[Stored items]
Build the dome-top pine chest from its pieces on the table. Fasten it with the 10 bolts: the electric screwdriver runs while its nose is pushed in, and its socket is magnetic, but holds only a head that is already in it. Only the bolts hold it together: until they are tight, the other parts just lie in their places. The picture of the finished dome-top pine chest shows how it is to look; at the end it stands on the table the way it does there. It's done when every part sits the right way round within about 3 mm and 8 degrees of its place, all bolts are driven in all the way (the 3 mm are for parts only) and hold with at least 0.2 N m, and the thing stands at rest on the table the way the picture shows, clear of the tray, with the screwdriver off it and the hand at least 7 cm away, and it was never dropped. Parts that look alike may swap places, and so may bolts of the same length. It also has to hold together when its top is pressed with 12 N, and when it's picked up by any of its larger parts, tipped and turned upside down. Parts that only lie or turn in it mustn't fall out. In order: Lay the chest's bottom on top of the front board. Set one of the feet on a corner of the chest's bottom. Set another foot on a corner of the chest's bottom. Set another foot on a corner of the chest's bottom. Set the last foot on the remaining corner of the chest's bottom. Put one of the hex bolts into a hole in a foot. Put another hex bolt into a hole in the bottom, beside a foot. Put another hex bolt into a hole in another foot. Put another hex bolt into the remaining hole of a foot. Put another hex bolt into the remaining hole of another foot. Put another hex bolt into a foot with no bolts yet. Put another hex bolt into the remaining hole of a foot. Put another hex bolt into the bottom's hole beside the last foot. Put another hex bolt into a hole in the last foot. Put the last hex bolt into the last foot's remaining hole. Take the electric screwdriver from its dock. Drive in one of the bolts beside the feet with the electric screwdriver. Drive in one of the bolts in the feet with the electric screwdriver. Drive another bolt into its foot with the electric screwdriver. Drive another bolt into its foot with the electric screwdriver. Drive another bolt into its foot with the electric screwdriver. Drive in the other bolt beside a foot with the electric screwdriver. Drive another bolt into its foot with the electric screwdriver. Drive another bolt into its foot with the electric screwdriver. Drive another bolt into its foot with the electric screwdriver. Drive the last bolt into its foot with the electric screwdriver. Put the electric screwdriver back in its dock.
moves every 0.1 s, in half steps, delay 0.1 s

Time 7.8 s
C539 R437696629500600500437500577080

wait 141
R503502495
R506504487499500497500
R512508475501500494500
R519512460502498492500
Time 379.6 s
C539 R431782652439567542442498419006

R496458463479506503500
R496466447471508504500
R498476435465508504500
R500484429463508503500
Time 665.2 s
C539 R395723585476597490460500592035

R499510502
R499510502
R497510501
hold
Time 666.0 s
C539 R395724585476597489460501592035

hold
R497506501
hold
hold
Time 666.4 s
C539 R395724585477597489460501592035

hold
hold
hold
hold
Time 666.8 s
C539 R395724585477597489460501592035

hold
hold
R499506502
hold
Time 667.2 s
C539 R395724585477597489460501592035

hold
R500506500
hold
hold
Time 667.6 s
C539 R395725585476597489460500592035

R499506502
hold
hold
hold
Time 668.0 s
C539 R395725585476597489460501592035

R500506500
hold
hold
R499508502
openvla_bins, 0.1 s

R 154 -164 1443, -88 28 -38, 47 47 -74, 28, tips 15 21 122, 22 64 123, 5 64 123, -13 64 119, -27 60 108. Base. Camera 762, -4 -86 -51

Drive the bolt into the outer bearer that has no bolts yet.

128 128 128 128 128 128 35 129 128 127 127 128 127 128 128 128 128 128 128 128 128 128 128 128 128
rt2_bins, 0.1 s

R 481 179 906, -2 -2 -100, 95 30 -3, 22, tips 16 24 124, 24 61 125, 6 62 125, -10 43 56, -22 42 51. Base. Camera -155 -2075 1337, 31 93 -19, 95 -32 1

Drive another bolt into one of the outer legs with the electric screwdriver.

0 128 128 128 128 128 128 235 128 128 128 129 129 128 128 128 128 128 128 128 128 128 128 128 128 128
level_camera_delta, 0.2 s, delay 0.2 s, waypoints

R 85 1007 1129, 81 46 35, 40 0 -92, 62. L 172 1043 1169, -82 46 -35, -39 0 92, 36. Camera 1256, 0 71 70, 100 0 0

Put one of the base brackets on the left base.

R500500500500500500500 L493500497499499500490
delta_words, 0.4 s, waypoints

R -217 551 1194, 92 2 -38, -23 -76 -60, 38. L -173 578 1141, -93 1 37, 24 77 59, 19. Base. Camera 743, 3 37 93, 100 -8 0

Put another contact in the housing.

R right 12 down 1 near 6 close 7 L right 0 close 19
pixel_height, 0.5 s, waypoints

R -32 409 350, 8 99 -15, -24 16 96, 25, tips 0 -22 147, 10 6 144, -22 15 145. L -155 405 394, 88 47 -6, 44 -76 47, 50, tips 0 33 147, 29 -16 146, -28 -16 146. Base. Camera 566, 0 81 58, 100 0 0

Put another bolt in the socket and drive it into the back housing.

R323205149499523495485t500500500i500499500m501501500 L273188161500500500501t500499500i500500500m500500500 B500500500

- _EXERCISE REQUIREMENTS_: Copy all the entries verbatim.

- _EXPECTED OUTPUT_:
Build the dome-top pine chest from its pieces on the table. Fasten it with the 10 bolts: the electric screwdriver runs while its nose is pushed in, and its socket is magnetic, but holds only a head that is already in it. Only the bolts hold it together: until they are tight, the other parts just lie in their places. The picture of the finished dome-top pine chest shows how it is to look; at the end it stands on the table the way it does there. It's done when every part sits the right way round within about 3 mm and 8 degrees of its place, all bolts are driven in all the way (the 3 mm are for parts only) and hold with at least 0.2 N m, and the thing stands at rest on the table the way the picture shows, clear of the tray, with the screwdriver off it and the hand at least 7 cm away, and it was never dropped. Parts that look alike may swap places, and so may bolts of the same length. It also has to hold together when its top is pressed with 12 N, and when it's picked up by any of its larger parts, tipped and turned upside down. Parts that only lie or turn in it mustn't fall out. In order: Lay the chest's bottom on top of the front board. Set one of the feet on a corner of the chest's bottom. Set another foot on a corner of the chest's bottom. Set another foot on a corner of the chest's bottom. Set the last foot on the remaining corner of the chest's bottom. Put one of the hex bolts into a hole in a foot. Put another hex bolt into a hole in the bottom, beside a foot. Put another hex bolt into a hole in another foot. Put another hex bolt into the remaining hole of a foot. Put another hex bolt into the remaining hole of another foot. Put another hex bolt into a foot with no bolts yet. Put another hex bolt into the remaining hole of a foot. Put another hex bolt into the bottom's hole beside the last foot. Put another hex bolt into a hole in the last foot. Put the last hex bolt into the last foot's remaining hole. Take the electric screwdriver from its dock. Drive in one of the bolts beside the feet with the electric screwdriver. Drive in one of the bolts in the feet with the electric screwdriver. Drive another bolt into its foot with the electric screwdriver. Drive another bolt into its foot with the electric screwdriver. Drive another bolt into its foot with the electric screwdriver. Drive in the other bolt beside a foot with the electric screwdriver. Drive another bolt into its foot with the electric screwdriver. Drive another bolt into its foot with the electric screwdriver. Drive another bolt into its foot with the electric screwdriver. Drive the last bolt into its foot with the electric screwdriver. Put the electric screwdriver back in its dock.
moves every 0.1 s, in half steps, delay 0.1 s

Time 7.8 s
C539 R437696629500600500437500577080

wait 141
R503502495
R506504487499500497500
R512508475501500494500
R519512460502498492500
Time 379.6 s
C539 R431782652439567542442498419006

R496458463479506503500
R496466447471508504500
R498476435465508504500
R500484429463508503500
Time 665.2 s
C539 R395723585476597490460500592035

R499510502
R499510502
R497510501
hold
Time 666.0 s
C539 R395724585476597489460501592035

hold
R497506501
hold
hold
Time 666.4 s
C539 R395724585477597489460501592035

hold
hold
hold
hold
Time 666.8 s
C539 R395724585477597489460501592035

hold
hold
R499506502
hold
Time 667.2 s
C539 R395724585477597489460501592035

hold
R500506500
hold
hold
Time 667.6 s
C539 R395725585476597489460500592035

R499506502
hold
hold
hold
Time 668.0 s
C539 R395725585476597489460501592035

R500506500
hold
hold
R499508502
openvla_bins, 0.1 s

R 154 -164 1443, -88 28 -38, 47 47 -74, 28, tips 15 21 122, 22 64 123, 5 64 123, -13 64 119, -27 60 108. Base. Camera 762, -4 -86 -51

Drive the bolt into the outer bearer that has no bolts yet.

128 128 128 128 128 128 35 129 128 127 127 128 127 128 128 128 128 128 128 128 128 128 128 128 128
rt2_bins, 0.1 s

R 481 179 906, -2 -2 -100, 95 30 -3, 22, tips 16 24 124, 24 61 125, 6 62 125, -10 43 56, -22 42 51. Base. Camera -155 -2075 1337, 31 93 -19, 95 -32 1

Drive another bolt into one of the outer legs with the electric screwdriver.

0 128 128 128 128 128 128 235 128 128 128 129 129 128 128 128 128 128 128 128 128 128 128 128 128 128
level_camera_delta, 0.2 s, delay 0.2 s, waypoints

R 85 1007 1129, 81 46 35, 40 0 -92, 62. L 172 1043 1169, -82 46 -35, -39 0 92, 36. Camera 1256, 0 71 70, 100 0 0

Put one of the base brackets on the left base.

R500500500500500500500 L493500497499499500490
delta_words, 0.4 s, waypoints

R -217 551 1194, 92 2 -38, -23 -76 -60, 38. L -173 578 1141, -93 1 37, 24 77 59, 19. Base. Camera 743, 3 37 93, 100 -8 0

Put another contact in the housing.

R right 12 down 1 near 6 close 7 L right 0 close 19
pixel_height, 0.5 s, waypoints

R -32 409 350, 8 99 -15, -24 16 96, 25, tips 0 -22 147, 10 6 144, -22 15 145. L -155 405 394, 88 47 -6, 44 -76 47, 50, tips 0 33 147, 29 -16 146, -28 -16 146. Base. Camera 566, 0 81 58, 100 0 0

Put another bolt in the socket and drive it into the back housing.

R323205149499523495485t500500500i500499500m501501500 L273188161500500500501t500499500i500500500m500500500 B500500500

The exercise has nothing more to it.